Since the behavior of the model in the second phase should not initially stray too far from the behavior of the expert system (dqfd, ), we do not have to worry about executing any exceptionally poor query plans. Additionally, since the second training phase only needs to fine-tune an already-performant model, the delayed reward signal is of far less consequence. In fact, the initial behavior of the model may outpeform the traditional query optimizer in certain circumstances, for example if the trained model were to observe a systemic error in the performance of traditional optimizer, such as the traditional optimizer handling two similar situations in two significantly different ways, one of which causes substantially increased query latency. In this case, the trained model may automatically avoid the errors of the traditional optimizer (which has no capability to learn from its mistakes) through observation alone.

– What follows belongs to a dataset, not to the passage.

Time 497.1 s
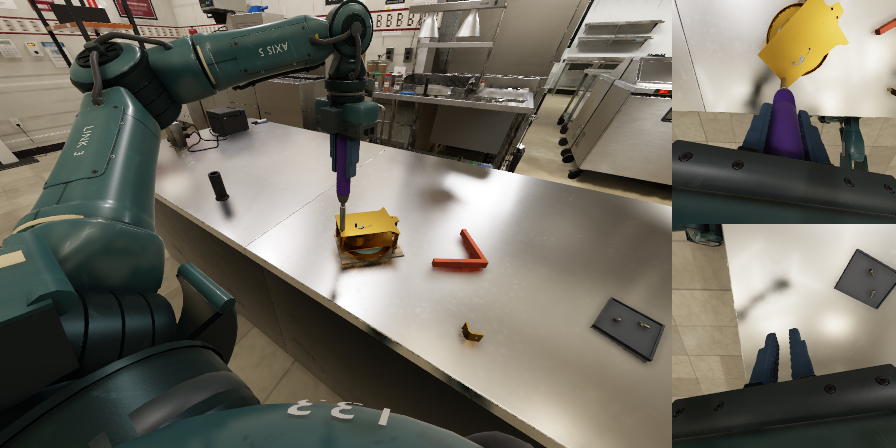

An important issue here is that, since the experience collected based on the traditional optimizer is necessarily covering a narrow part of the action space (it excludes “bad” plans, and thus also excludes the corresponding sequence of actions that would produce them), many state-actions have never been taken and have no training data to ground them to realistic cost. For instance, a nested-loop-join or a table scan may never/rarely be picked by the traditional optimizer for a particular workload/database and hence the model does not learn how to evaluate these actions correctly. However, since the model is trained on experiences containing significantly faster execution plans, there is no reason for the model to attempt to explore these extremely poor plans.

Experimental results from other problem domains (e.g. arcade games and a few systems applications) (dqfd, ; demonstration, ; lift, ), show that deep reinforcement learning agents which initially learn from demonstration can master tasks with significantly less training time than their tabula rasa counterparts. This result holds even when the expert is flawed (e.g. when the expert is a human player who does not know a particular shortcut or strategy), implying that learning-from-demonstration techniques can improve upon, and not just imitate, existing expert systems.

4.2. Cost Model Bootstrapping

Figure 3. Cost Model Bootstrapping

A traditional, but still widely used and researched, approach to improving the performance of reinforcement learning algorithms on problems when the performance indicator (reward) is only available at the end of an episode (i.e., sparse) is to craft a heuristic reward function. This heuristic reward function estimates the utility of a given state using a heuristic constructed by a human being: for example, when a robot is learning to navigate a maze, it may use an “as-the-crow-flies” heuristic to estimate its proximity to the maze’s exit. In the game of chess, a popular heuristic to evaluate the value of a particular board position is to count the number of pieces captured by both sides. Sometimes, this heuristic may be incorrect (e.g., it may rate a dead-end very near the exit as a desirable position, or it may highly-rate a board position in which many pieces have been captured but the opponent has an obvious winning move), but in general there is a strong relationship between the value of the heuristic function and the actual reward.

Luckily, the database community has invested significant effort into designing optimizer cost functions, which can be used for exactly this purpose. While not perfect, modern cost models, like “as-the-crow-flies” distance, can normally differentiate between good and catastrophic actions. We thus propose using these cost models as heuristic reward functions. This approach, depicted in Figure 3, involves initially using the optimizer’s cost model as a reward signal (Phase 1) and then, once training has converged, switching the reward signal to the observed query latency (Phase 2). In this way, the optimizer’s cost model acts as “training wheels,” allowing the DRL model to explore strategies that produce catastrophic query plans without having to execute them. Once the DRL model has stabilized and starts to pick predominately good plans, the “training wheels” can be removed and the DRL model can fine-tune itself using the “true” reward signal, query latency.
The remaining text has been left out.